W pierwszej części gry piłkarze Kolportera Korony nie przypominali zespołu, który za wszelką cenę walczy o awans do europejskich pucharów. GKS BOT bez problemów radził sobie z ofensywnie grającymi pomocnikami Grzegorzem Boninem i Marcinem Kaczmarkiem oraz napastnikami Grzegorzem Piechną i Krzysztofem Gajtkowskim. Lekko cofnięci zawodnicy trenera Oresta Lenczyka powstrzymywali zapędy kielczan, starając się wyprowadzać kontrataki. A ponieważ obrona Kolportera, mimo osłabienia brakiem Pawła Golańskiego, Marcina Drzymonta i Roberta Bednarka radziła sobie doskonale, to mecz nie był najciekawszy. Po kilku faulach graczy z Bełchatowa Granat dyktował wolne, ale Lech bez problemów chwytał piłkę po strzałach czy dośrodkowaniach.

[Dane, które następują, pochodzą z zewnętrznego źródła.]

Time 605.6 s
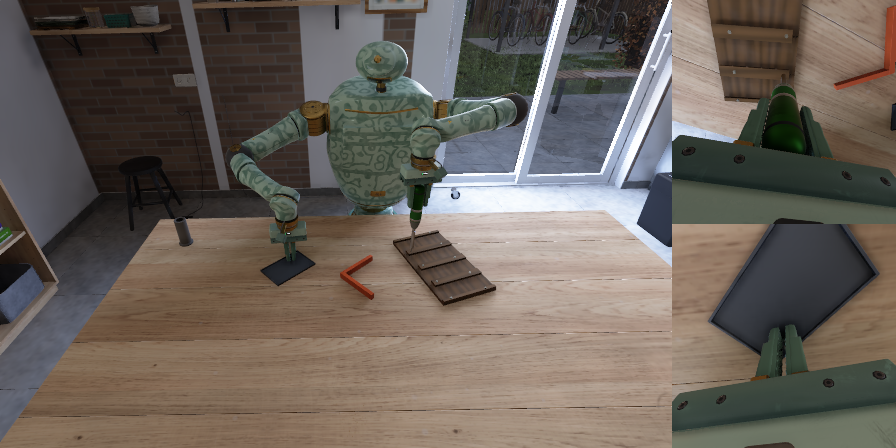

Przed przerwą zespół Lenczyka miał właściwie tylko jedną okazję do zdobycia gola. Po faulu Hermesa na Radosławie Matusiaku z wolnego strzelał Edward Cecot, ale piłką odbiła się od jednego z obrońców Kolportera.

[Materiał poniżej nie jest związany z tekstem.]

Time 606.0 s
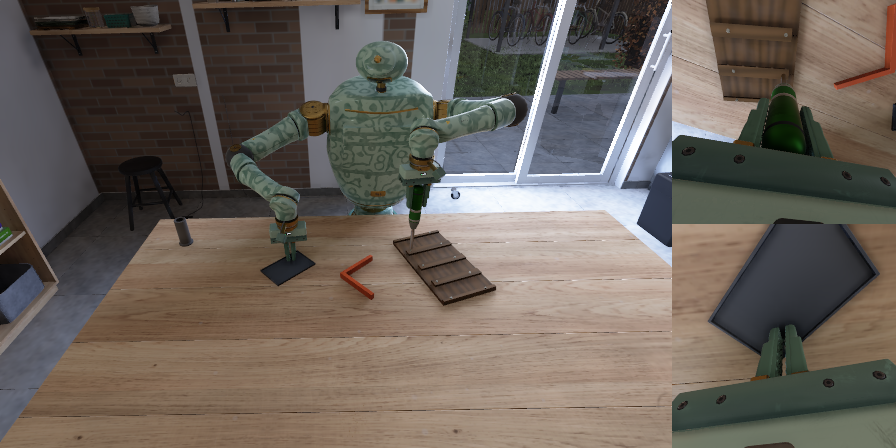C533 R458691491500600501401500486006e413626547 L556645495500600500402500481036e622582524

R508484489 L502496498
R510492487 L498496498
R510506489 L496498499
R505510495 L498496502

Jeszcze w 44 minucie po dośrodkowaniu Mariusza Zganiacza na bramkę Lecha głową strzelał Gajtkowski, ale piłka przeszła obok słupka. W odpowiedzi próbował uderzać Matusiak, ale też nie sprawił kłopotu Maciejowi Mielcarzowi.

Zaraz po wznowieniu fantastyczną okazję do objęcia prowadzenia mieli bełchatowianie. Łukasz Garguła dośrodkował z wolnego w pole karne, Mariusz Ujek sprytnie uderzył głową, ale Mielcarz w nieprawdopodobny sposób wybił piłkę za linię końcową. Wszyscy na stadionie byli pod wrażeniem interwencji Mielcarza, bo wydawało się, że piłka ugrzęźnie w siatce.

Po tej akcji znów delikatnie przeważali gospodarze, ale kontry graczy GKS BOT były bardzo groźne. W 57 minucie Marek Szyndrowski musiał faulować przed polem karnym Dariusza Pietrasiaka, by uchronić swój zespół przed stratą gola. Z wolnego uderzył Garguła, ale piłka odbiła się od muru, a poprawka pomocnika z Bełchatowa była niecelna.

Po godzinie gry przed szansą stanęli kielczanie. Arkadiusz Bilski bił piłkę z wolnego, zagrał w pole karne, ale futbolówka, niedotknięta przez żadnego z graczy, o centymetry minęła prawy słupek bramki Lecha.

Widząc, że jego drużyna nie potrafi poradzić sobie z mądrze i pewnie grającym GKS BOT, trener Kolportera Ryszard Wieczorek w 64 minucie zdecydował się na pokerową zmianę, zdejmując Bonina i Gajtkowskiego, a w ich miejsce wpuszczając debiutującego w lidze Łukasza Szymoniaka i Marcina Robaka, który zimą jedną nogą był już w ŁKS. Właśnie Robak mógł w 74 minucie dać prowadzenie Kolporterowi. Bilski dośrodkował z wolnego, a Robak głową posłał piłkę minimalnie niecelnie. Chwilę później próbował uderzać Matusiak, ale uderzenie było zbyt lekkie i w dodatku wprost w Mielcarza.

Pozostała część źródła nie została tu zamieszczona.